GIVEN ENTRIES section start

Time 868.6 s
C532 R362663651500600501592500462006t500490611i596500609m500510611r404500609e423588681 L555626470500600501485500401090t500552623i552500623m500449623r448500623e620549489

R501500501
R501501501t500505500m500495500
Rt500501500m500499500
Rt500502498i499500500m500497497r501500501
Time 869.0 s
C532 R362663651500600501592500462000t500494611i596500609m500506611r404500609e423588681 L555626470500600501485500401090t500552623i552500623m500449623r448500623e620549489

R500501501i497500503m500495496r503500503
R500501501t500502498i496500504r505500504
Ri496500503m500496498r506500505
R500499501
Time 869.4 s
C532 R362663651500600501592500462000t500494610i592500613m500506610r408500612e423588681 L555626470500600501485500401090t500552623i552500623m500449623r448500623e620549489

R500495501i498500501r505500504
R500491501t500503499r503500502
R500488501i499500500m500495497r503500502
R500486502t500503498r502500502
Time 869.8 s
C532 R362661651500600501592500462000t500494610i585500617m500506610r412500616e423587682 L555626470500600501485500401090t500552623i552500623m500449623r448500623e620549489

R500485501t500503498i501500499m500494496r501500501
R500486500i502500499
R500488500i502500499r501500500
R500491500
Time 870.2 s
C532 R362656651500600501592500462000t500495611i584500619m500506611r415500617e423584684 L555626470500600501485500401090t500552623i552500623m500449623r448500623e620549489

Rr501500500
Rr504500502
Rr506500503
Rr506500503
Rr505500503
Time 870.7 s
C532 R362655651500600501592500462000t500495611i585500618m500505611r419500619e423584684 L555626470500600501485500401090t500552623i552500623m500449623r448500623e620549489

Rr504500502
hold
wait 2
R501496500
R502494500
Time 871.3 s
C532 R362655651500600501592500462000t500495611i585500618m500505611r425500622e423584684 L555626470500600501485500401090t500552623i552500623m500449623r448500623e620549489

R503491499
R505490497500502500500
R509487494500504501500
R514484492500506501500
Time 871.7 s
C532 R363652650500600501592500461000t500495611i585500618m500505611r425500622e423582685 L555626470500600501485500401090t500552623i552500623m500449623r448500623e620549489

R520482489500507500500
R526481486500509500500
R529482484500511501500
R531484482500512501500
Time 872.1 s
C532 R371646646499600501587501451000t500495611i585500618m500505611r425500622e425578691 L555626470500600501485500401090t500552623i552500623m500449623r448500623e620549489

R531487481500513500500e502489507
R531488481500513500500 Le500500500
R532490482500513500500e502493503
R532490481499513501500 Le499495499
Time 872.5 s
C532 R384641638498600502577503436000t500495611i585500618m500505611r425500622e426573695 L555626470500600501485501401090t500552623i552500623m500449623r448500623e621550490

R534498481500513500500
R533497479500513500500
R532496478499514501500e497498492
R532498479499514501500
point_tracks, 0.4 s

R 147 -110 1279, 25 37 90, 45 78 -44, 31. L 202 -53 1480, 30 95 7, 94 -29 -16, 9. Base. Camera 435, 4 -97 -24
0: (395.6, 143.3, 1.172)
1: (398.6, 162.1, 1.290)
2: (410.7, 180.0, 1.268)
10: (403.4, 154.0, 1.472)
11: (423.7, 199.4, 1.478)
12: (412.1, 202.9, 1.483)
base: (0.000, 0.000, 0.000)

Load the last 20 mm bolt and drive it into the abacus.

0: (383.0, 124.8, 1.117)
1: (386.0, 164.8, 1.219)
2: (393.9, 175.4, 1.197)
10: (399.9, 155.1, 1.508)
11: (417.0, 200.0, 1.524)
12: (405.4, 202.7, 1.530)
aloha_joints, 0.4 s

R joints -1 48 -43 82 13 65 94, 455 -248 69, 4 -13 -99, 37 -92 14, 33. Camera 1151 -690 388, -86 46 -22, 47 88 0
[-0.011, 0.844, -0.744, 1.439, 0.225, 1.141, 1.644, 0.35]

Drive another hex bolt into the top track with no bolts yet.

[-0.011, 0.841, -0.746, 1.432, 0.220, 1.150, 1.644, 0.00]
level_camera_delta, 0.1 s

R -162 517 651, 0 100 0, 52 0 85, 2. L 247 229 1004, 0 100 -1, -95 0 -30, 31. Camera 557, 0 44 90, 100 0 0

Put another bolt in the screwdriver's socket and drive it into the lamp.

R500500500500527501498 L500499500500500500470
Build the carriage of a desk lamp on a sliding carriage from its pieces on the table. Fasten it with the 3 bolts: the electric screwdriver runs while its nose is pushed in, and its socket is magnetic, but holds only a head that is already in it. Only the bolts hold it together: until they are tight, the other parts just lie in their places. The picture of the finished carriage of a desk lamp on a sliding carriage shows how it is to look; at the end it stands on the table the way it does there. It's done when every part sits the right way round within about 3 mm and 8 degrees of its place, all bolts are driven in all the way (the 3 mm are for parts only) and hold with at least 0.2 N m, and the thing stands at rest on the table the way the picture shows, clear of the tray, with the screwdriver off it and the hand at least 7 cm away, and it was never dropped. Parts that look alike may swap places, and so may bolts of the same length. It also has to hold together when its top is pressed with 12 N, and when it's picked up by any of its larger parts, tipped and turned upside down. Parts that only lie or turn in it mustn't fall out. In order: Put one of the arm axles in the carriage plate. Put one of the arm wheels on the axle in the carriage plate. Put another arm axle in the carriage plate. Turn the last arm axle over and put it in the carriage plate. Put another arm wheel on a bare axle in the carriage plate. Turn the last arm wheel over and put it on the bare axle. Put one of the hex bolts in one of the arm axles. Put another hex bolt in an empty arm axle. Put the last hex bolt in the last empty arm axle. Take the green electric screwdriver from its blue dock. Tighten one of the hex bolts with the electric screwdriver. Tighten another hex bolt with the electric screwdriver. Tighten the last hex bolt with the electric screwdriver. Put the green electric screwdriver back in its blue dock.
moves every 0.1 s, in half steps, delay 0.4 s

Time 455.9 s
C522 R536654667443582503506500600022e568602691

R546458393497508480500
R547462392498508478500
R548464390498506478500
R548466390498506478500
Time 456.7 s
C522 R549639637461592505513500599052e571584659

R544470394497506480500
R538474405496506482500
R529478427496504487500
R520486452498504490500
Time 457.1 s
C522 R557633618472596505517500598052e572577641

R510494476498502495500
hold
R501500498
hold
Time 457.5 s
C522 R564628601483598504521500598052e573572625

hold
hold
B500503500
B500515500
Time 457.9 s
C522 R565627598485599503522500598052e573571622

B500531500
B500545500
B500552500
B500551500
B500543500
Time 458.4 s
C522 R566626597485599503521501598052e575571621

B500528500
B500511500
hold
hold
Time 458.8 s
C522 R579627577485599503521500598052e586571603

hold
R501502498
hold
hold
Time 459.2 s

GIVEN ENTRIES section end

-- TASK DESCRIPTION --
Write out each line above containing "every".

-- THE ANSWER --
Build the carriage of a desk lamp on a sliding carriage from its pieces on the table. Fasten it with the 3 bolts: the electric screwdriver runs while its nose is pushed in, and its socket is magnetic, but holds only a head that is already in it. Only the bolts hold it together: until they are tight, the other parts just lie in their places. The picture of the finished carriage of a desk lamp on a sliding carriage shows how it is to look; at the end it stands on the table the way it does there. It's done when every part sits the right way round within about 3 mm and 8 degrees of its place, all bolts are driven in all the way (the 3 mm are for parts only) and hold with at least 0.2 N m, and the thing stands at rest on the table the way the picture shows, clear of the tray, with the screwdriver off it and the hand at least 7 cm away, and it was never dropped. Parts that look alike may swap places, and so may bolts of the same length. It also has to hold together when its top is pressed with 12 N, and when it's picked up by any of its larger parts, tipped and turned upside down. Parts that only lie or turn in it mustn't fall out. In order: Put one of the arm axles in the carriage plate. Put one of the arm wheels on the axle in the carriage plate. Put another arm axle in the carriage plate. Turn the last arm axle over and put it in the carriage plate. Put another arm wheel on a bare axle in the carriage plate. Turn the last arm wheel over and put it on the bare axle. Put one of the hex bolts in one of the arm axles. Put another hex bolt in an empty arm axle. Put the last hex bolt in the last empty arm axle. Take the green electric screwdriver from its blue dock. Tighten one of the hex bolts with the electric screwdriver. Tighten another hex bolt with the electric screwdriver. Tighten the last hex bolt with the electric screwdriver. Put the green electric screwdriver back in its blue dock.
moves every 0.1 s, in half steps, delay 0.4 s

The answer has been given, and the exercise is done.